At the beginning of 2020, a related initiative was started whereby field images of meadow flowers were captured alongside hyperspectral imagery from hoisted drones. The goal was first to improve remotely sensed phenology detection of these meadows, and secondly to complement citizen science observations by capturing finer spectral signatures of meadow flowers such that it can be then cross-evaluated with imagery from satellite providers (e.g., Planet, Sentinel-2 and Landsat 8). However, to understand and derive field observed spectral signatures, there is a need to delineate and demarcate flowers from heterogeneous backgrounds (e.g., trees, leaves, soil, rocks, etc.). We plan to delineate meadow flowers from complex backgrounds like rocks, soil and leaves using Convolutional Neural Nets (CNN) as they have shown promising results on ImageNet-based datasets. The results would assist in better prediction of wildflower season which can complement citizen science efforts and park visitor management.
“Using Social Media to Model Backcountry Use in Rainier National Park”

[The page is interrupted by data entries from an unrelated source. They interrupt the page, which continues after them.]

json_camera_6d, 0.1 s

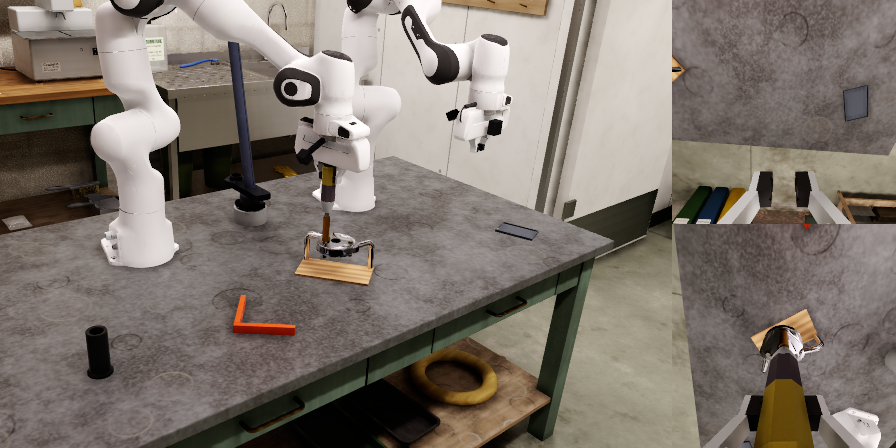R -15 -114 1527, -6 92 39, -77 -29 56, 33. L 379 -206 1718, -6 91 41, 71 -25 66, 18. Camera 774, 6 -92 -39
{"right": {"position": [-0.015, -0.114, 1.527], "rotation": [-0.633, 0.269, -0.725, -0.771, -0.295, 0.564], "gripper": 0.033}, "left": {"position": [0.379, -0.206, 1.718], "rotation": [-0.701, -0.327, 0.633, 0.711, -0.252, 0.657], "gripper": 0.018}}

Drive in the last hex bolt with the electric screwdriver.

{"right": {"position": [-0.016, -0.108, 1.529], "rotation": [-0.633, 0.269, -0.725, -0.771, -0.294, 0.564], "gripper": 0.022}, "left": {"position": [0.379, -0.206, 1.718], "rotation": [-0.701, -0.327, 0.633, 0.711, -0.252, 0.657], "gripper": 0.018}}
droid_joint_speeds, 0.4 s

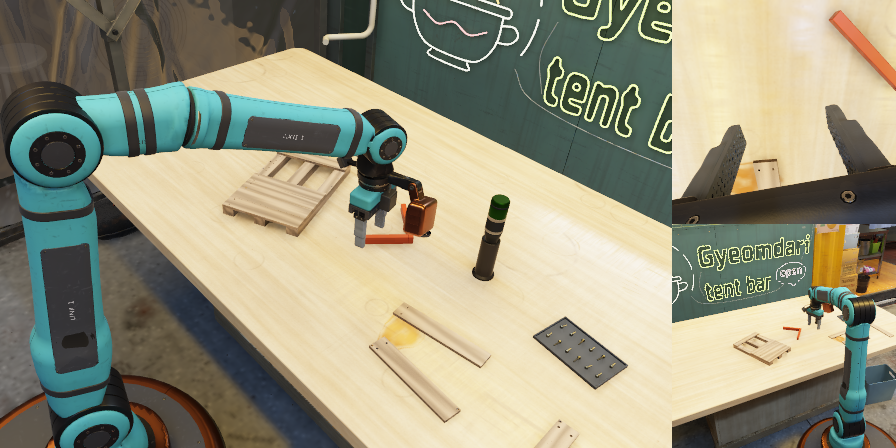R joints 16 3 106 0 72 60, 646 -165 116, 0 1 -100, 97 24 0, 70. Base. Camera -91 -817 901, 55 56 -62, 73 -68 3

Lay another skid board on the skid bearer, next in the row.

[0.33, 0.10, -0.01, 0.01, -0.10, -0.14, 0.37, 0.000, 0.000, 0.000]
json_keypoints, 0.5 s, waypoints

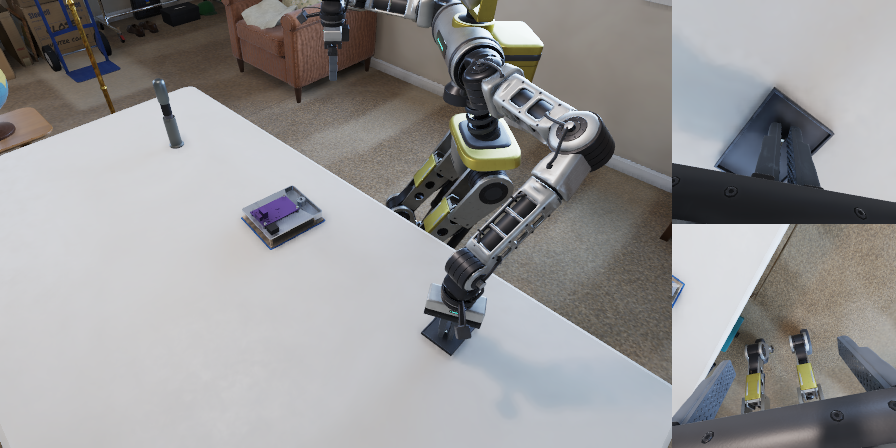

Project Lead: Gabe Wisswaesser, School of Environmental & Forest Sciences
Data Science Lead: Spencer Wood
As public land use increases, accurate visitation numbers are paramount to managers and researchers interested in mitigating and understanding anthropogenic effects. Alpine water quality, as of late, has been under exceptionally high pressure because backcountry use is exceeding human waste mitigation. Data concerning backcountry visitation is sparse, and attempts to model it accurately on the national park scale is an essential next step in quantifying use. This incubator project is testing approaches for using publicly available, geotagged, social-media data, and other variables to predict visitation in Mount Rainier National Park (MORA). Collaborating with MORA officials, this project will delineate the park regions that have useful existing trail-count data, prioritizing those locations that are isolated and remote with only one access route. Social media posts that fall within these designated spatial zones will be combined with the other predictive factors like precipitation, institutional closures, and week-of-year to generate estimations regressed against on-site counts of hikers. If successful, this model could provide visitation estimates tied to my work quantifying human enteric waste in alpine waterways and offer other national parks and public lands methods to evaluate their backcountry use.